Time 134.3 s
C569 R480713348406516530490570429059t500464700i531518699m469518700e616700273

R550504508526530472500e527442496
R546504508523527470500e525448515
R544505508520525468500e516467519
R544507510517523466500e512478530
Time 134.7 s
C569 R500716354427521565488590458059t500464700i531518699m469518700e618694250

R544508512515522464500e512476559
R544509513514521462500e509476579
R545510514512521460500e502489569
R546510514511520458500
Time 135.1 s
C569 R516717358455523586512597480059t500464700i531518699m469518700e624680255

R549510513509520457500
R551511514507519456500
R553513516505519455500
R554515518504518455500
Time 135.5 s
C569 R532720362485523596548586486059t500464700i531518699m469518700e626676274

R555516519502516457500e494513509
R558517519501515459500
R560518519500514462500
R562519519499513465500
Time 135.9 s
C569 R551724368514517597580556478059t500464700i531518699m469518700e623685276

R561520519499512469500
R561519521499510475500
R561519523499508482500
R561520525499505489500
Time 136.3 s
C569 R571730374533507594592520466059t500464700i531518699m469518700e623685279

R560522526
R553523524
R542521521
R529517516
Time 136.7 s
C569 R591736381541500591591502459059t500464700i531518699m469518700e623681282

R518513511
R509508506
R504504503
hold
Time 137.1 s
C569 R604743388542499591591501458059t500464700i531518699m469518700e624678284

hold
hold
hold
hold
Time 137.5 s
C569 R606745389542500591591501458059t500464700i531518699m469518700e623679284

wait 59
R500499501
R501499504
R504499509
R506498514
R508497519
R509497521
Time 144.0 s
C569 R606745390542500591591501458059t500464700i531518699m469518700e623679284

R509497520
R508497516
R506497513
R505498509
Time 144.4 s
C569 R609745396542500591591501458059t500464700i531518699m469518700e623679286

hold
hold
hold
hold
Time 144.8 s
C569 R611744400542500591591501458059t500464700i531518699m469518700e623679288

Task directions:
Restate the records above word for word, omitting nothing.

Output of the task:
Time 134.3 s
C569 R480713348406516530490570429059t500464700i531518699m469518700e616700273

R550504508526530472500e527442496
R546504508523527470500e525448515
R544505508520525468500e516467519
R544507510517523466500e512478530
Time 134.7 s
C569 R500716354427521565488590458059t500464700i531518699m469518700e618694250

R544508512515522464500e512476559
R544509513514521462500e509476579
R545510514512521460500e502489569
R546510514511520458500
Time 135.1 s
C569 R516717358455523586512597480059t500464700i531518699m469518700e624680255

R549510513509520457500
R551511514507519456500
R553513516505519455500
R554515518504518455500
Time 135.5 s
C569 R532720362485523596548586486059t500464700i531518699m469518700e626676274

R555516519502516457500e494513509
R558517519501515459500
R560518519500514462500
R562519519499513465500
Time 135.9 s
C569 R551724368514517597580556478059t500464700i531518699m469518700e623685276

R561520519499512469500
R561519521499510475500
R561519523499508482500
R561520525499505489500
Time 136.3 s
C569 R571730374533507594592520466059t500464700i531518699m469518700e623685279

R560522526
R553523524
R542521521
R529517516
Time 136.7 s
C569 R591736381541500591591502459059t500464700i531518699m469518700e623681282

R518513511
R509508506
R504504503
hold
Time 137.1 s
C569 R604743388542499591591501458059t500464700i531518699m469518700e624678284

hold
hold
hold
hold
Time 137.5 s
C569 R606745389542500591591501458059t500464700i531518699m469518700e623679284

wait 59
R500499501
R501499504
R504499509
R506498514
R508497519
R509497521
Time 144.0 s
C569 R606745390542500591591501458059t500464700i531518699m469518700e623679284

R509497520
R508497516
R506497513
R505498509
Time 144.4 s
C569 R609745396542500591591501458059t500464700i531518699m469518700e623679286

hold
hold
hold
hold
Time 144.8 s
C569 R611744400542500591591501458059t500464700i531518699m469518700e623679288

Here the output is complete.